Why would healthy adults who are barely in their 60s become so attached to the past?
My parents are obsessed with dead people.
No, not ghosts. Genealogy.
They are baby boomers and have been tracing their lineage for several years now. They are obsessed with their new hobby. This is strange because they are not the type to have obsessive interests. Every time I see them, they tell me about Great Great Uncle Jonas who died of smallpox or Great Great Grandma Enid who campaigned for the mayoral candidate of New York. At our last get-together, my mom talked so much I wondered if she was manic (although she has never had a mood disorder). I have never, at any point in my life, seen her this enthusiastic, even about anything that had to do with her children. This sounds like an exaggeration. Trust me, it’s not.
I find it sad that they appear to have no desire to cultivate their relationships on this earth (including with me), and instead spend their time tracking down people, regardless of what they have accomplished, they will never meet in the flesh. It’s not that they don’t socialize, it’s just that they don’t enjoy it and have no desire to become closer to the people around them. They used to be more tolerant, but now they don’t like anyone and make no attempt to pretend otherwise.
Why would healthy adults who are barely in their 60s become so attached to the past? They have the wealth that would allow them to travel and indulge in any other type of interest they desire right in the present. I’m sure plenty of seniors out there have expectations and dreams for the future, but not my folks. Is this something I’ll understand when I’m their age? Or is this somehow a sign of sickness?
Genealogy is a fascinating hobby, but I have limits. Any polite attempts I make to turn our conversation back to the present day so I can participate are rebuffed.
It isn’t my business how they live their lives, but it’s thrown me for a loop seeing that they actually do have the capacity to care deeply about something. Why did it take this long?
This sounds like a classic case of relative narcissism, a projection disorder in which the ego, unable to countenance its own narcissism, projects onto ancestors all the idealized qualities it would otherwise take onto itself; it is harder to diagnose than traditional narcissism because its sufferers do not act grandiose and superior. Rather, they adopt a humble air in deference to their great aunt or uncle. It’s not they who are draped in glory but long-dead forebears (who, through genetic association, nevertheless give proof of superiority). It can be paired with a deep, melancholy longing for an idealized world and a sense that today’s world can never measure up to this mythical past. It is often found in baby boomers who didn’t attend Woodstock but had a cousin who did.
Of course, you don’t find “relative narcissism” in any diagnostic manual.
It doesn’t exist in the literature yet. I made it up.

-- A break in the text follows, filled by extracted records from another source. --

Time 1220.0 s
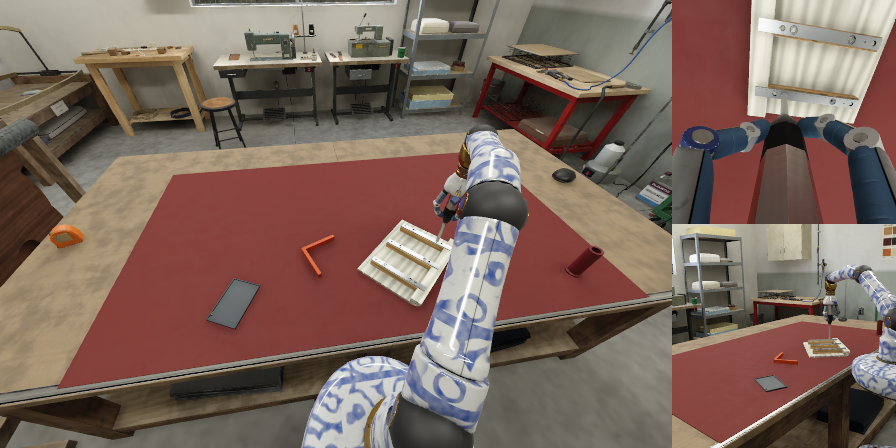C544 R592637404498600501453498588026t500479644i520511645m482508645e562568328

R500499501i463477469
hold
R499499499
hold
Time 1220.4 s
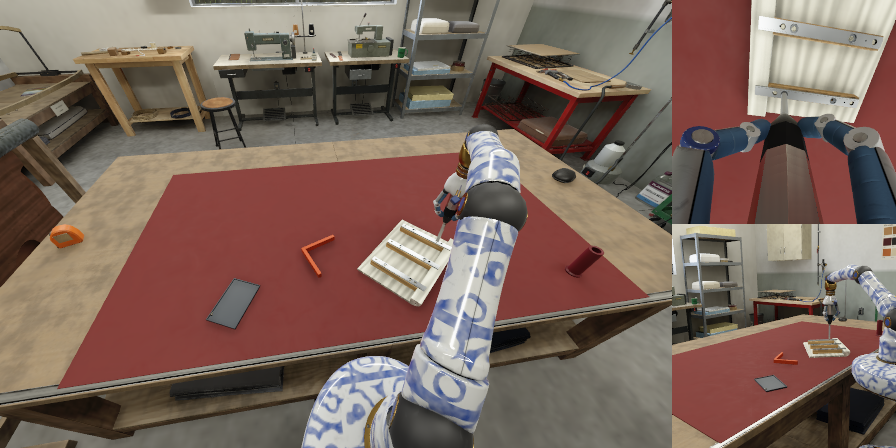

But if it did exist, it would exist because the psychiatric community would recognize that when an interest in one’s ancestors becomes more than historical, when it seems to take over one’s emotional life, then some need other than mere curiosity is being met. What is that need? What are they really getting out of it?
I suspect that it generally works to quell one’s anxiety about where one fits in the social hierarchy. It also can function as a kind of simulacrum of immortality: To contemplate the long line of people who preceded you might give you a sense of how vast time is, which is something like contemplating the ocean or the forest, something larger than oneself. I’m guessing it can also serve a need to believe in one’s goodness — and perhaps in one’s innate superiority.

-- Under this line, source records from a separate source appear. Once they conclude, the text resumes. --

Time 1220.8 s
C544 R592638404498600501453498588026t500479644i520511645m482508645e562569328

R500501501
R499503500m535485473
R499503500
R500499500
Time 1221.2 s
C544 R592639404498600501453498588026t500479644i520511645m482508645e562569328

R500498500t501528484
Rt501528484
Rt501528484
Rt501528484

If they talk only of those who played a part in some grand enterprise, perhaps that serves to highlight grandiose virtues. Believing ourselves blessed with a hidden talent for political office, for instance, we note with pride that we are descended from a campaign worker without whom, who knows, the history of New York might have been turned on its ear.
Or let’s take the opposite tack. Let’s suppose that your parents actually feel inferior, that they are searching for some way out of a nagging sense of having never measured up. Obsession with dead mirrors of ourselves can work to justify our shortcomings. Are they talking about ancestors who went to the gallows, or never left the galley of a ship? That might tend to justify a perceived low station in life, one that one considers unjustified.
The key question is: What are they getting out of it?
In practical terms, regardless of whether it shows one to be high or low in the hierarchy, genealogical inquiries can simply offer one a new freedom to be oneself. For instance, my Uncle Hall walked into the kitchen the other day and began declaiming on the wildness of the Tennises, which we get supposedly from the Hawkinses. I found myself curiously grateful for his thoughts on the matter, having never found it easy to behave myself.
Not that the Tennises aren’t intelligent, says my uncle. Lord knows we have brains. We’re just wild. It’s our Hawkins blood, says Hall. Those Hawkinses of the Tidewater.
He also says generations of Tennises have always gone to sea — and being genetically predisposed to take the tiller, we inevitably settle on coastlines. Which explains why I put up with the fog, and why the paint is peeling: Why couldn’t I have bought a house in Arizona?
My basic take on genealogical research is that it would be wonderful if the purpose of it were to broaden our sense of common humanity, not to find evidence of some innate superiority. For such are the ideological roots of racism — a belief in innate values that come invisibly in the blood.
Better to look for evidence of our connection, rather than our difference.